In Texas, too, Bush has coddled the industry. When Texas's then-Attorney General Morales and a team of lawyers forced the industry to agree to pay Texas $17 billion in damages, allowing the state to recover some of what it has spent over the years caring for sick and dying smokers, Bush--who refused to back Morales's lawsuit--actually sued the Attorney General to block the payment of more than $2 billion in legal fees due to the private attorneys who handled the case. All by itself, Bush's action, if successful, could unravel the entire agreement, saving Philip Morris billions of dollars--and costing taxpayers in Texas an equal amount in lost revenue. (At the time, Morales said that Bush's lawsuit "is about one thing and one thing only: a Republican presidential campaign and political contributions from big tobacco.")
Then, earlier this year, a coalition of health groups, including the American Cancer Society, the American Lung Association and the Campaign for Tobacco-Free Kids, pressed Bush to support a $60-million-a-year smoking prevention program aimed at children, using money from the tobacco settlement. But Bush ignored the calls, which included a personal appeal from former Surgeon General C. Everett Koop, with the result that the Texas legislature agreed to spend just $10 million. Matt Myers, executive vice president and general counsel of the National Center for Tobacco-Free Kids, says that $10 million is about what the tiny state of Vermont spends on such programs. "It would be a tragedy if the children in Texas don't get the benefit of state prevention programs," he says. And, he adds, "I think it's unfortunate that so much focus [in Texas] has been put on lawyers and so little focus on using the settlement to reduce tobacco use among kids."
Whether Bush's opponents will raise the tobacco issue, and what effect it might have, is unclear.
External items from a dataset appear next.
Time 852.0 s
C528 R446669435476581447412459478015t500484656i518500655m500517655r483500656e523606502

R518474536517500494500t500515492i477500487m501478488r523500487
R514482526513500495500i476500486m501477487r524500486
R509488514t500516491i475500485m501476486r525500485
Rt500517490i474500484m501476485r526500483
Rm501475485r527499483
Senator John McCain, chief sponsor of the antitobacco legislation that was killed by the industry in 1997, told an American Lung Association meeting in October that he supports a "war...against the tobacco companies and the evil things they do," pointedly noting how lavishly the industry funds politicians. But he didn't mention Bush, and a spokesman says McCain won't bring up the issue of Bush's involvement himself. Vice President Al Gore, Bush's probable opponent, could also use the issue against Bush, but Gore has hobbled himself by hiring Carter Eskew, a Democratic consultant who helped devise pro-tobacco commercials in 1997.
There's no question that Bush's tobacco ties make him vulnerable to attack. And it's conceivable that under criticism, Bush could abandon the industry: With his lead in the polls, his fundraising juggernaut and most of America's corporate elite lining up behind him, he can afford to write it off. But as with smoking itself, Bush and the Republicans may find that kicking the habit is beyond their ability, leaving them and Big Tobacco to enter the new millennium together.